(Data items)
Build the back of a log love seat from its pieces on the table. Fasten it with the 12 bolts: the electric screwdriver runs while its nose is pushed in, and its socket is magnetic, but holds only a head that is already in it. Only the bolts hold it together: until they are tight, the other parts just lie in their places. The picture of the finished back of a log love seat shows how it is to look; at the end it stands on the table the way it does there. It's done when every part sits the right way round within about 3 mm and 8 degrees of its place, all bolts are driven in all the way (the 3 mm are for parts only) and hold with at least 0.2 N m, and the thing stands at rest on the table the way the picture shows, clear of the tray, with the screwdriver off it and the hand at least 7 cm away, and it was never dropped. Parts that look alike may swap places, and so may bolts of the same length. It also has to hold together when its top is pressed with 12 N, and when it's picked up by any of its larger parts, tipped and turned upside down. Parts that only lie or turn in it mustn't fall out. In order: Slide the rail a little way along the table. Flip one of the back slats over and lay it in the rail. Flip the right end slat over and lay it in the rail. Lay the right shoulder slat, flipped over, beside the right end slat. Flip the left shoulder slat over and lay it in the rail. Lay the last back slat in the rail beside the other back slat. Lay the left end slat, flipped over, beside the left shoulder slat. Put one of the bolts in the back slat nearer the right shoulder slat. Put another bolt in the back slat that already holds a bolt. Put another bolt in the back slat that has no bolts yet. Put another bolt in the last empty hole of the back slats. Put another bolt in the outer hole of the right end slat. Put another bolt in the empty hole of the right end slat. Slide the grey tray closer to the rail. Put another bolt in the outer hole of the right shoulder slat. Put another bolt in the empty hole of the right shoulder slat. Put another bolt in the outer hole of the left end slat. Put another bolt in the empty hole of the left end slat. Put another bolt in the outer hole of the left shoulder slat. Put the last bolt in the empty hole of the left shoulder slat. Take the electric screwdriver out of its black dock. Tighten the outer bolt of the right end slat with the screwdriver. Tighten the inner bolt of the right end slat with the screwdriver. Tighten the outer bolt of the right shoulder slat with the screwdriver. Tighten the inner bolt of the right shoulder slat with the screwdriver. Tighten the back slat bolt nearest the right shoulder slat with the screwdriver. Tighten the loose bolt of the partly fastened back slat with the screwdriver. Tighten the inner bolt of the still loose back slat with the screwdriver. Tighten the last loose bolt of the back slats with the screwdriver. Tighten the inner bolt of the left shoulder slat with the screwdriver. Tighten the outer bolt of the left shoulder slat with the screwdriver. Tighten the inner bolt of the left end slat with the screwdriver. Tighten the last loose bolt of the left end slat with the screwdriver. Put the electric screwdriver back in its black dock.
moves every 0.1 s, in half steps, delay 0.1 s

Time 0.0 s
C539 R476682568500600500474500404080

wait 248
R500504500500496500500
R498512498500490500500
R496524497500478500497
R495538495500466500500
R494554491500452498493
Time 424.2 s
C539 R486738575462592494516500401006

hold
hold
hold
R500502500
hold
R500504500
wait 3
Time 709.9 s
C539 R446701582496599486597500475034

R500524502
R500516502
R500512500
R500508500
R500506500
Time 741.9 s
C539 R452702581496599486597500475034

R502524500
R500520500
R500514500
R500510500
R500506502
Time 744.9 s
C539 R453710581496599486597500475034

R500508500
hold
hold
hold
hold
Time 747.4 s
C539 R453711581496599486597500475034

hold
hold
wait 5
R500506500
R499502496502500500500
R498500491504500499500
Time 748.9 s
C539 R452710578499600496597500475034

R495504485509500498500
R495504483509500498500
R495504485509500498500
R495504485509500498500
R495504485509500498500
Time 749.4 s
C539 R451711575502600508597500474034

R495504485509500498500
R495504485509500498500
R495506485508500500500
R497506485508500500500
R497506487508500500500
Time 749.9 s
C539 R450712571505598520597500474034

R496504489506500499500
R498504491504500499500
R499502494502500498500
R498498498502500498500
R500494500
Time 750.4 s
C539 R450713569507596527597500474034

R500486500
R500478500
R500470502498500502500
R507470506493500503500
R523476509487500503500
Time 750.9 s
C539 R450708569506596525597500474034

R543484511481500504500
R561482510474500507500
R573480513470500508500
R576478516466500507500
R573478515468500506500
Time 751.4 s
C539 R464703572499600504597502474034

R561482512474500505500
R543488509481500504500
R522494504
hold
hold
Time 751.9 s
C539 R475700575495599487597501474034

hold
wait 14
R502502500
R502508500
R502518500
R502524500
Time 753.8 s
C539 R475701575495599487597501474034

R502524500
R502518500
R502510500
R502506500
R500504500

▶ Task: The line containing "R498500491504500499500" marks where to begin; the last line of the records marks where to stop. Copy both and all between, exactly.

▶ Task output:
R498500491504500499500
Time 748.9 s
C539 R452710578499600496597500475034

R495504485509500498500
R495504483509500498500
R495504485509500498500
R495504485509500498500
R495504485509500498500
Time 749.4 s
C539 R451711575502600508597500474034

R495504485509500498500
R495504485509500498500
R495506485508500500500
R497506485508500500500
R497506487508500500500
Time 749.9 s
C539 R450712571505598520597500474034

R496504489506500499500
R498504491504500499500
R499502494502500498500
R498498498502500498500
R500494500
Time 750.4 s
C539 R450713569507596527597500474034

R500486500
R500478500
R500470502498500502500
R507470506493500503500
R523476509487500503500
Time 750.9 s
C539 R450708569506596525597500474034

R543484511481500504500
R561482510474500507500
R573480513470500508500
R576478516466500507500
R573478515468500506500
Time 751.4 s
C539 R464703572499600504597502474034

R561482512474500505500
R543488509481500504500
R522494504
hold
hold
Time 751.9 s
C539 R475700575495599487597501474034

hold
wait 14
R502502500
R502508500
R502518500
R502524500
Time 753.8 s
C539 R475701575495599487597501474034

R502524500
R502518500
R502510500
R502506500
R500504500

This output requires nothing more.